As the 9-to-5 workday becomes more flexible, a chief executive officer discusses why she puts more emphasis on employee output and a human resources professor examines why focusing more on output could affect employee performance.
Erin Bury, co-founder and chief executive officer at Willful
Pre-pandemic, I don’t think any of us questioned the daily grind — commute to an office, sit at your desk for at least eight hours, commute home and try to fit in family, friends, hobbies and maybe even a few minutes of relaxation in your off hours. But the pandemic changed all of that. Most companies switched to working from home and, over the past three years, we’ve gotten used to integrating work with our personal lives.
As an entrepreneur and the mother of a toddler, flexibility has become the thing I value most at work. The traditional 9-to-5 schedule just doesn’t accommodate working around childcare schedules, running errands or working at your peak productivity hours, even if that’s 10 p.m. It also doesn’t take into account organizations with employees in different time zones. At Willful, we have employees across five time zones, so the actual 9-to-5 isn’t at the same time for everyone. It also doesn’t take into account our output and achievements, just the quantity of time we’re working — or sitting at our desks.

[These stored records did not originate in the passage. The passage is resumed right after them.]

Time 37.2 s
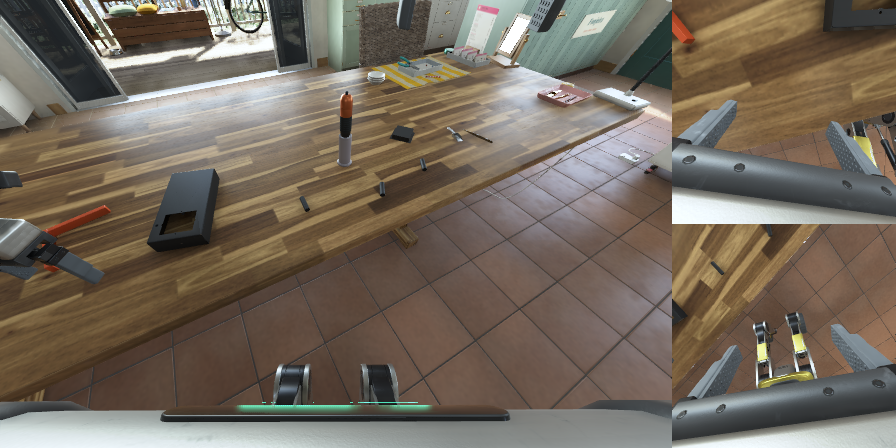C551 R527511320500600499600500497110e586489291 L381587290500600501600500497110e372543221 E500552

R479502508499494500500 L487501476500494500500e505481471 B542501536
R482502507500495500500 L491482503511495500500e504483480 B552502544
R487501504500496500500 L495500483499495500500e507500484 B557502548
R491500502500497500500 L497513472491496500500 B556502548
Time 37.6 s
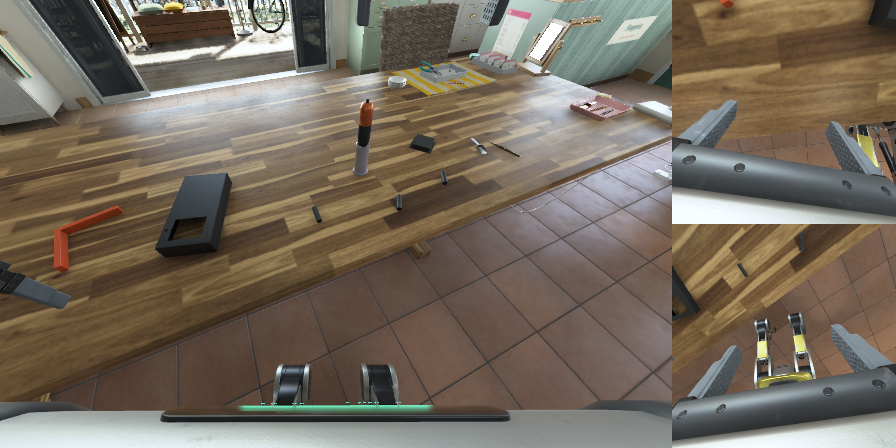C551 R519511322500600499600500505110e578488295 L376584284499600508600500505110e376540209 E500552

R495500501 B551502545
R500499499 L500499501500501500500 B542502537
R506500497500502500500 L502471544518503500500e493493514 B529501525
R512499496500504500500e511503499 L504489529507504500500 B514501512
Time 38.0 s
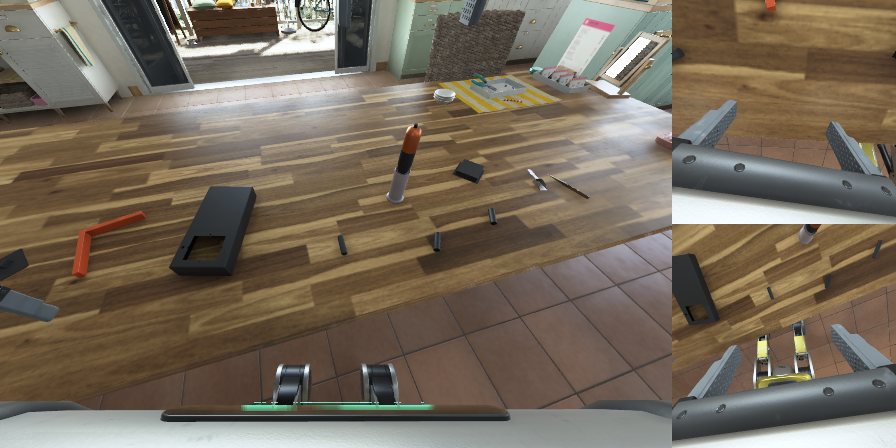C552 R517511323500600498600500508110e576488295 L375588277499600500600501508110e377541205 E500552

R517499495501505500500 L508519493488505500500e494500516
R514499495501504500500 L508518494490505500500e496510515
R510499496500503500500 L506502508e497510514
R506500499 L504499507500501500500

At Willful, we’ve made flexibility the core of our culture, but it doesn’t come at the cost of performance. Accountability is one of our core values and we use a rigorous strategic planning and goal-setting framework to ensure everyone knows what key performance indicators they’re responsible for. We’ve shifted our mindset to focus on those outcomes, not on the time it takes to achieve them. We don’t monitor how many hours employees work or when they’re responding to emails.
Ultimately, the 9-to-5 workday is becoming a remnant of the past and, as employers, we should be shifting to paying for output, not time. Those that don’t make the shift risk the ability to attract and retain employees who value flexibility and autonomy above all else.
Michael Sturman, professor and chair ofthe department of human resources management at Rutgers University
There’s no doubt that focusing on employee output is a potentially powerful tool in the managerial toolbox. And for some jobs, it can be the right tool. But as the saying goes, if you only have a hammer, every problem starts to look like a nail.
The largest problem with measuring employee output is that output metrics are often not great proxies for employee performance. Pay teachers based on standardized test rates and they focus more on teaching how to pass a test rather than on education. Pay a restaurant manager only based on customer satisfaction and you’ll find a lot of free drinks being passed out.
By now, managers should fully understand that what gets measured gets managed. There’s abundant research evidence and well-established practical experience showing that, when you reward a particular metric, other aspects of performance receive less attention.
Employees find ways to make the rewarded metric go up and not always by ethical means or using approaches the company ultimately condones. Employees may also end up being less helpful to their colleagues and they’ll stop performing the parts of the job that don’t directly relate to the output metric. While you can be pretty confident the quantity of the rewarded outcome will go up, nearly all other critical metrics will begin to suffer.
Rewarding employees by the number of hours they work is certainly not perfect. It’s a managerial approach that focuses more on the journey and less on the destination. It requires trust and, more specifically, it requires good management, a strong understanding of how jobs interact within the organization and a lot of faith in employees’ engagement.
If an organization doesn’t have these components, it has a more serious problem that’s not going to be fixed by finding a single output metric and rewarding it.